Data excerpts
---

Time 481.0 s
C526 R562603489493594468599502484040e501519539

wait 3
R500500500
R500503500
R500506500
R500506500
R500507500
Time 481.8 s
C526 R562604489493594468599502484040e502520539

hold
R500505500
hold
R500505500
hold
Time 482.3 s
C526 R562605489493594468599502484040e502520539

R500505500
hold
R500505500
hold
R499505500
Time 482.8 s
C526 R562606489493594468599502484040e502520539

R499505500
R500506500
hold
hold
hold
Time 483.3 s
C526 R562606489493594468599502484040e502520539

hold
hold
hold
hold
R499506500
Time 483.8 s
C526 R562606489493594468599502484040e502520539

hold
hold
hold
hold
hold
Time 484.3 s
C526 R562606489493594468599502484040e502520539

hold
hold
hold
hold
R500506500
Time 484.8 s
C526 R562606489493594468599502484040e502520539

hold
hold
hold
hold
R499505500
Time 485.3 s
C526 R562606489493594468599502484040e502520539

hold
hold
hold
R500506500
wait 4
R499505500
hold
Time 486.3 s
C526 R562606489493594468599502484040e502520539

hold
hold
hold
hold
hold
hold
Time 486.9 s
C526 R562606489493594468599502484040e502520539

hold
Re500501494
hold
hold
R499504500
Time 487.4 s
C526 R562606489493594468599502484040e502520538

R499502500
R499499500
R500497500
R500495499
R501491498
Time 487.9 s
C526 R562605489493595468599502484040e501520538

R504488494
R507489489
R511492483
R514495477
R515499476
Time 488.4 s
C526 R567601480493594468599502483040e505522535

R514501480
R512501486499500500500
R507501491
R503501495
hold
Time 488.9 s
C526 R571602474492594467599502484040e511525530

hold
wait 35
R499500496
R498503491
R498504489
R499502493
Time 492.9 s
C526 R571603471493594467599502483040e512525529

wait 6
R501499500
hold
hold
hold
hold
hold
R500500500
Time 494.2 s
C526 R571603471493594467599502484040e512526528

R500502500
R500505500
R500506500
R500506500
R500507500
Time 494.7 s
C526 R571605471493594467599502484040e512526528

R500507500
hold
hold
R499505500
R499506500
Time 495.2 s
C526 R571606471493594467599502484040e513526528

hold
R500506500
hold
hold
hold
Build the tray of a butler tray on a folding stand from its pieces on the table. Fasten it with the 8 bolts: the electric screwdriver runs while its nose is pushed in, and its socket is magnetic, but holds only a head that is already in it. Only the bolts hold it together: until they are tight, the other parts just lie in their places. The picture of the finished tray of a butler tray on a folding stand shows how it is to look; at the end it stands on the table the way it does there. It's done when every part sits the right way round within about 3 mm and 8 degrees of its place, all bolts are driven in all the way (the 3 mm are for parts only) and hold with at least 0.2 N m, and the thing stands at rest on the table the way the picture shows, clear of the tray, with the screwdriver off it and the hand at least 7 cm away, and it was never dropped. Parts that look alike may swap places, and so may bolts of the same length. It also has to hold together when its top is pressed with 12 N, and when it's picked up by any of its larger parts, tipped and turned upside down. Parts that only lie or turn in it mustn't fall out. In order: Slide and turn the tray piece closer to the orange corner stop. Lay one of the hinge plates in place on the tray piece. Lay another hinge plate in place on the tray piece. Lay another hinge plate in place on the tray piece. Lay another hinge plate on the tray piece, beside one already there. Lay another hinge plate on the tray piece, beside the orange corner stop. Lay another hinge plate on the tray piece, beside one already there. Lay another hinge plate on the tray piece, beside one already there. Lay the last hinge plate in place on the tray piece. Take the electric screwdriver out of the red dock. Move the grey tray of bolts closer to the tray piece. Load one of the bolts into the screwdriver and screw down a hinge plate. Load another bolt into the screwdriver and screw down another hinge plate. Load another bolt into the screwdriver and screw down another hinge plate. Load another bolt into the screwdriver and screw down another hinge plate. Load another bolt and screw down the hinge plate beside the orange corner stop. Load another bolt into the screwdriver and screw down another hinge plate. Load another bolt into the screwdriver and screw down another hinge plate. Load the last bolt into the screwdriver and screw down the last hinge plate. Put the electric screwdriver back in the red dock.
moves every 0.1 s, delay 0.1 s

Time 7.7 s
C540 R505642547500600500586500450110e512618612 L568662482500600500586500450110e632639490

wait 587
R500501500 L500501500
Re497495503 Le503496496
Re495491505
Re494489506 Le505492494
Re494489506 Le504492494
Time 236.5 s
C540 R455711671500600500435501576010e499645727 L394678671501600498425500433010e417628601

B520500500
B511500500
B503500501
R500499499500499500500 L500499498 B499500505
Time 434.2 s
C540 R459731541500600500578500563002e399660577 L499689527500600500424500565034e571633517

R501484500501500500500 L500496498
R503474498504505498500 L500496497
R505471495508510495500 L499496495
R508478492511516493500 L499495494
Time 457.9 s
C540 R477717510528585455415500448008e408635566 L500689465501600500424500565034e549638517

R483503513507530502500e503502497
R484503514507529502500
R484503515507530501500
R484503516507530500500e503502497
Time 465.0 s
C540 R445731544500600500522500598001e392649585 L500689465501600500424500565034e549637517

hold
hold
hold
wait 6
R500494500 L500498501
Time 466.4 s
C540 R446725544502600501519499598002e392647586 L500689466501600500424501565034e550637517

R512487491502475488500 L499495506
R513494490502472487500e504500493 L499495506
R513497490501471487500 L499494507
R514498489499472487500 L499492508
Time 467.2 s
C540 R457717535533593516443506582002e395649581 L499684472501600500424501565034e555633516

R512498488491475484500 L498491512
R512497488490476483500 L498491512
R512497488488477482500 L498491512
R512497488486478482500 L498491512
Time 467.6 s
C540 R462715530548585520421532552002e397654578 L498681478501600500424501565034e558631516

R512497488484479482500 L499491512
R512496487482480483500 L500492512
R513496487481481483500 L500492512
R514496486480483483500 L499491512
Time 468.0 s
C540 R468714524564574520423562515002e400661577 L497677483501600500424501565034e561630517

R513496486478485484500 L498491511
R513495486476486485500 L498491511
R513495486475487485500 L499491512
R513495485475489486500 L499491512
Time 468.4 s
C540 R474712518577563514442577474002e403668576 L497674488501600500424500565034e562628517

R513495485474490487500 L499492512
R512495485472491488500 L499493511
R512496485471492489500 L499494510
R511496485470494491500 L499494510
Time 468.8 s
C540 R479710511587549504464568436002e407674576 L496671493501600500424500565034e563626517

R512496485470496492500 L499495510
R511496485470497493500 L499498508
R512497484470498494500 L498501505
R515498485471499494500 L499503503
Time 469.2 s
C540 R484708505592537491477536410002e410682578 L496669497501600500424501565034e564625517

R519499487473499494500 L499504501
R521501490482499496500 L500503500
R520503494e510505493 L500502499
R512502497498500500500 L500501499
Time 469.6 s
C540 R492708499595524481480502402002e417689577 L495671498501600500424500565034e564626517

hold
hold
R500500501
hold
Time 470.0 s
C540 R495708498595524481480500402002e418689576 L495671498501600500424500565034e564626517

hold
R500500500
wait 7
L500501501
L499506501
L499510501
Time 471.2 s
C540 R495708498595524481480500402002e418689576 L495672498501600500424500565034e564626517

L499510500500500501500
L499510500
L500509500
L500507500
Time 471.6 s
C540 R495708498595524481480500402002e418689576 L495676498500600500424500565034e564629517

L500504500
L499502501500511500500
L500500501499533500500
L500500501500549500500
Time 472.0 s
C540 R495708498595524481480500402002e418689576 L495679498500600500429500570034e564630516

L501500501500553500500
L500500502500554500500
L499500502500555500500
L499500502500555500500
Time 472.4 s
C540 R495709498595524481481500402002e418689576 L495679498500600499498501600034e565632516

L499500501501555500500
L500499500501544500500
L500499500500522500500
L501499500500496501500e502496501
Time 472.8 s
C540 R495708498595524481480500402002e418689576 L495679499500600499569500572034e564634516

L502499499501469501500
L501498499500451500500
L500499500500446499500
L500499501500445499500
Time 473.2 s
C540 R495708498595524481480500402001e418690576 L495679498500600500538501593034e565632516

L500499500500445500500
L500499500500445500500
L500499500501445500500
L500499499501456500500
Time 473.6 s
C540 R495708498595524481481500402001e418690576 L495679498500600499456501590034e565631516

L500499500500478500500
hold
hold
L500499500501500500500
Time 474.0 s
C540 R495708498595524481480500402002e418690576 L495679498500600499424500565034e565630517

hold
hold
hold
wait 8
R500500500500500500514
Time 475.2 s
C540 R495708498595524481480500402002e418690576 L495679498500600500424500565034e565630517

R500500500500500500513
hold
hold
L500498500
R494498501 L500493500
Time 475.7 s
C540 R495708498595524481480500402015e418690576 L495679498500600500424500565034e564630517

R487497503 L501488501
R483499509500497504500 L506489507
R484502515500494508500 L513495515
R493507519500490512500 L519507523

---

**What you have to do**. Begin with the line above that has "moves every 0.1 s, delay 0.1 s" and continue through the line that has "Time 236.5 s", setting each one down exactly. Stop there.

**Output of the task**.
moves every 0.1 s, delay 0.1 s

Time 7.7 s
C540 R505642547500600500586500450110e512618612 L568662482500600500586500450110e632639490

wait 587
R500501500 L500501500
Re497495503 Le503496496
Re495491505
Re494489506 Le505492494
Re494489506 Le504492494
Time 236.5 s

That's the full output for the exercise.